Step-by-step explanation:

In point a:

This business of plastic containers is increasing its Lunchbox Product Signature price around $3.00 and $4.00. The volumes produced consequently declined around 20,000 to 15,000.


\text{Price elasticity} = ((15000-20000)/(((15000+20000)/(2))))/((4-3)/((4+(3)/(2))))


=((-5000)/(((35000)/(2))))/((1)/(((7)/(2))))\\\\=((-5000)/(17500))/((1)/(3.6))\\\\=((-50)/(175))/((1)/(3.6))\\\\= (-0.2857)/(0.2857) \\\\ =-1

The price elasticity also becomes unitary

In point b:

U.S. economic theory states that the elasticity of fuel demand is 0.5 because prices would be less than 1 and so are non-elastic.

In point c:

The capital Metro agrees and add $2.00 to $2.21 also for bus fares. Consequently, with an average of 70,000 drivers a days to both a daily average 61,000 drivers, its passenger numbers who take the bus in Austin falls.

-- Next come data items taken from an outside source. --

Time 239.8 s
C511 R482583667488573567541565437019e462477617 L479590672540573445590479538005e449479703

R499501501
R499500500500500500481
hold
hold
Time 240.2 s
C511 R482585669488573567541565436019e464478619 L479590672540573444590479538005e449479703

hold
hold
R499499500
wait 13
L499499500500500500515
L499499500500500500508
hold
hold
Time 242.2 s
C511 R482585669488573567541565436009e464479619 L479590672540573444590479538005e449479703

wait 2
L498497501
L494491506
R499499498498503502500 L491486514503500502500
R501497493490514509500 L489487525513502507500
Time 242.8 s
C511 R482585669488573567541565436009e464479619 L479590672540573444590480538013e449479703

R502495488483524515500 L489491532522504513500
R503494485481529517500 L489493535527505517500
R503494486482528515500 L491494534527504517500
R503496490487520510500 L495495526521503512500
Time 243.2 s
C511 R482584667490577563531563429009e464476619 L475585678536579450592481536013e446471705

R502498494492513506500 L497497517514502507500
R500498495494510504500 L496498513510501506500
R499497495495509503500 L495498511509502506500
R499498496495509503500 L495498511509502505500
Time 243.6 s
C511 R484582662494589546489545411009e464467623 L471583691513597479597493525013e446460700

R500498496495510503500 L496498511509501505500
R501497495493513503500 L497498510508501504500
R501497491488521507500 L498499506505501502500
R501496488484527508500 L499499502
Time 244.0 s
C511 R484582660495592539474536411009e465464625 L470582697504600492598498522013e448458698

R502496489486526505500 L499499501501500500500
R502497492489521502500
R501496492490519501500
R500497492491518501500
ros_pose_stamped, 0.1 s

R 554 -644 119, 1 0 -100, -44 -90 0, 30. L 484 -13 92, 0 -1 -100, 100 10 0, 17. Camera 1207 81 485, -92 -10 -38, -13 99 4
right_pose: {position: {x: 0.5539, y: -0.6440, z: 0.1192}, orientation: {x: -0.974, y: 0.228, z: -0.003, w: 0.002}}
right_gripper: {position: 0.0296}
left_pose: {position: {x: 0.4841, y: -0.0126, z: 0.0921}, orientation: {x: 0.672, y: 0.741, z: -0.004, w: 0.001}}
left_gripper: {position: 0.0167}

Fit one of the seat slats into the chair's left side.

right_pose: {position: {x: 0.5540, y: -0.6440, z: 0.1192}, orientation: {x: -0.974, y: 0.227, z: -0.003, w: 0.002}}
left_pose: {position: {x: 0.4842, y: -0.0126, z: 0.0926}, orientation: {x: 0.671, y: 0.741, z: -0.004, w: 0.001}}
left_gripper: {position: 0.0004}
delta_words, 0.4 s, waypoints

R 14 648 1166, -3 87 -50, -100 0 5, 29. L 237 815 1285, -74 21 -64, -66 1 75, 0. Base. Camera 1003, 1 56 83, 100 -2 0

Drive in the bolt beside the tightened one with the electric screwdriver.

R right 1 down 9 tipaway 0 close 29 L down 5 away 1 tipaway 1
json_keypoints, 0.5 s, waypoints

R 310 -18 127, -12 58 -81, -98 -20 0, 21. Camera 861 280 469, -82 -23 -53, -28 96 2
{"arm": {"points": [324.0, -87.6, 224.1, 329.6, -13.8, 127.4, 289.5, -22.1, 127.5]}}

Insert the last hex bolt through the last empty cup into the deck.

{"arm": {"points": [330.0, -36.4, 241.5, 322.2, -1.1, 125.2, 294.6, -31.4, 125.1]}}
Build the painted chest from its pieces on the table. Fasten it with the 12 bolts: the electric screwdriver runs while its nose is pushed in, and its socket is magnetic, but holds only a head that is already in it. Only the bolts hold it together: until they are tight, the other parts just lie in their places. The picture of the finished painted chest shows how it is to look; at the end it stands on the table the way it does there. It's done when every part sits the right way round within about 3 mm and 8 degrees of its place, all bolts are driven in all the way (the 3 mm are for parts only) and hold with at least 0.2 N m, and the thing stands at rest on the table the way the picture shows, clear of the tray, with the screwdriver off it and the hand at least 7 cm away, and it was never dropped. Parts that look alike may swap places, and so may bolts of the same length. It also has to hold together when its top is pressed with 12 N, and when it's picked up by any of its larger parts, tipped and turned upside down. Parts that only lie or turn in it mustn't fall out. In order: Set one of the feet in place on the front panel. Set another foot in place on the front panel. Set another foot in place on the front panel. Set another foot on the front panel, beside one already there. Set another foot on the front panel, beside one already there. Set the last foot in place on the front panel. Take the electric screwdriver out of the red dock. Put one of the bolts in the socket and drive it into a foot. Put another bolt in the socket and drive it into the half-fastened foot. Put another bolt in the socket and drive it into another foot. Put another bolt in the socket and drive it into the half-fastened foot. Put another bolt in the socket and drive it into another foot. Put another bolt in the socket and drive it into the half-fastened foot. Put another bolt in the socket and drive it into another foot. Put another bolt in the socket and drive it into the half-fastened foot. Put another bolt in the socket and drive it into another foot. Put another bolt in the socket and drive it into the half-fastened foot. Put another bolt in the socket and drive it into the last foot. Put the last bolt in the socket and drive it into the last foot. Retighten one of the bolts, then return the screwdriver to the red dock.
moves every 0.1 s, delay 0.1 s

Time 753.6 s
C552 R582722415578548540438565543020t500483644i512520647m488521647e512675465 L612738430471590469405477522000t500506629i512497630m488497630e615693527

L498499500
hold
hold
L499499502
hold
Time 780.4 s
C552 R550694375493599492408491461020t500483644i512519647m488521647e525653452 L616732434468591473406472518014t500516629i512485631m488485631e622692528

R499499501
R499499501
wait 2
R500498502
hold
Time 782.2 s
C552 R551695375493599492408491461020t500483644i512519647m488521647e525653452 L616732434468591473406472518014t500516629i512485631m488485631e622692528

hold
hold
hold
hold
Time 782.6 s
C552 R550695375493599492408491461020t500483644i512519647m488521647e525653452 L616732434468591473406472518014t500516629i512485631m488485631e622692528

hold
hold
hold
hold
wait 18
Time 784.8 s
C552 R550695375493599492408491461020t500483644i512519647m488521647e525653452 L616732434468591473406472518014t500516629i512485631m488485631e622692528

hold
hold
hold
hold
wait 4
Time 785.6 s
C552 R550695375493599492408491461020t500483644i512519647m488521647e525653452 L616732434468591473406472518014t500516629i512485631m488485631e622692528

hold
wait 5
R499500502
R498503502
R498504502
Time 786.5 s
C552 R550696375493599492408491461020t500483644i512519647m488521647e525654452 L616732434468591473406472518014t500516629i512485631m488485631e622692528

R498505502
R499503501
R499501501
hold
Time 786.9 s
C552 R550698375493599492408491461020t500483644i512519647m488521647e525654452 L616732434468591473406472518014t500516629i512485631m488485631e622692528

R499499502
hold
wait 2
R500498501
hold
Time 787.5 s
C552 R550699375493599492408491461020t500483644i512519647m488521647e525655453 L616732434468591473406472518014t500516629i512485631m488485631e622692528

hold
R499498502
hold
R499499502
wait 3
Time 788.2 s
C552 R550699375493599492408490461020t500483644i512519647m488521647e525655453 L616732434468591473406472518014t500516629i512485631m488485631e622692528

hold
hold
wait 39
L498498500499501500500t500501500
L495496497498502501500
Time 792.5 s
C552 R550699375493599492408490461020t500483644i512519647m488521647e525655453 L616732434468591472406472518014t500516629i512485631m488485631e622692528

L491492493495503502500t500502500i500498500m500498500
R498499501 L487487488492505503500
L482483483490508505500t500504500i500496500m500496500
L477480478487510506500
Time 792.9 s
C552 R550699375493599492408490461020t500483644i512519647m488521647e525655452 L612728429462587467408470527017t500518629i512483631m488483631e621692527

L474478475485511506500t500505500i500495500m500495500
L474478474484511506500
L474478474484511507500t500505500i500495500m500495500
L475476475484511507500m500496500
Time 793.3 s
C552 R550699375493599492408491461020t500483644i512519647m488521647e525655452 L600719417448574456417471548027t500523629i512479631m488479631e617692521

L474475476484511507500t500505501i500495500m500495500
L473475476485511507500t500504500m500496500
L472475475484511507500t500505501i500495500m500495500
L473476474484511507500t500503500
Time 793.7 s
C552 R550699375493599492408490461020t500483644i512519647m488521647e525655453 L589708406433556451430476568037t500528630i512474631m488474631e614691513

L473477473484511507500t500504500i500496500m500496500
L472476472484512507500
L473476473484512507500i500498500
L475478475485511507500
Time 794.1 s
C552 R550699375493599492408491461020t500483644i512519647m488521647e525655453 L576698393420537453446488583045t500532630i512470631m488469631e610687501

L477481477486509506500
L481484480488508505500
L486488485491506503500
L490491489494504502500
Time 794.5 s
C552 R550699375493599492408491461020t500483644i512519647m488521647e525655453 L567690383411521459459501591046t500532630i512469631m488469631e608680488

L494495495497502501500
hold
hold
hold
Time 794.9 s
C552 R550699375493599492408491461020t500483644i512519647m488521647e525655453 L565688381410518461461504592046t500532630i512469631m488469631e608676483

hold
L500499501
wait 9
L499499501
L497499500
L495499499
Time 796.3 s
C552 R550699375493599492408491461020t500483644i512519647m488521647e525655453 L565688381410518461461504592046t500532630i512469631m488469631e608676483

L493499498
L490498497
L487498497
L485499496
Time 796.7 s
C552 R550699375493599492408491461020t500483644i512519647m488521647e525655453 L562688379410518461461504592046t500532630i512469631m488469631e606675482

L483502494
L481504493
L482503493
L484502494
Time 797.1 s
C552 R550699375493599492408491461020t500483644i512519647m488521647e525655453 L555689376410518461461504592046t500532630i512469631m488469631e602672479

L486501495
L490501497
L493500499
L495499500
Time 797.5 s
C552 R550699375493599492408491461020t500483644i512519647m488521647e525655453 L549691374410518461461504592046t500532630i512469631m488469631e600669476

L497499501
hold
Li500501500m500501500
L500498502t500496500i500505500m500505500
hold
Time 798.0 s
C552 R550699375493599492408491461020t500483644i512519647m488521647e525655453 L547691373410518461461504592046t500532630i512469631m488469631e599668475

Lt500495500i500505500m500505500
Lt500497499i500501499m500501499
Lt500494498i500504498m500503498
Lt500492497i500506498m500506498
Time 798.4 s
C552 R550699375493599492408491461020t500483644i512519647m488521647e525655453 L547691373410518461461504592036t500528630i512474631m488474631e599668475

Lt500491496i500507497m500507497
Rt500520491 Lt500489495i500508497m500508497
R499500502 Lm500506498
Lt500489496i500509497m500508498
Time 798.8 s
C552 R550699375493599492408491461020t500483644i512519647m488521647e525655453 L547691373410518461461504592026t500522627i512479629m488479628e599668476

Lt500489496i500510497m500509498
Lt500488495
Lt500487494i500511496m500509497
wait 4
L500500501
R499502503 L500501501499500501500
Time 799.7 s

\text{Price elasticity} = ((61000-70000)/((61000+ (70000)/(2))))/( (2.21-2)/((2.21+(2)/(2))))


= ((-9000)/((61000+ 35000)))/( (0.21)/((2.21+1))) \\\\= ((-9000)/((96000)))/( (0.21)/((3.21))) \\\\= ((-9)/((96)))/( (0.21)/((3.21))) \\\\= (-0.1374)/(0.099) \\\\ = -1.38

The value being higher than 1 is elastic.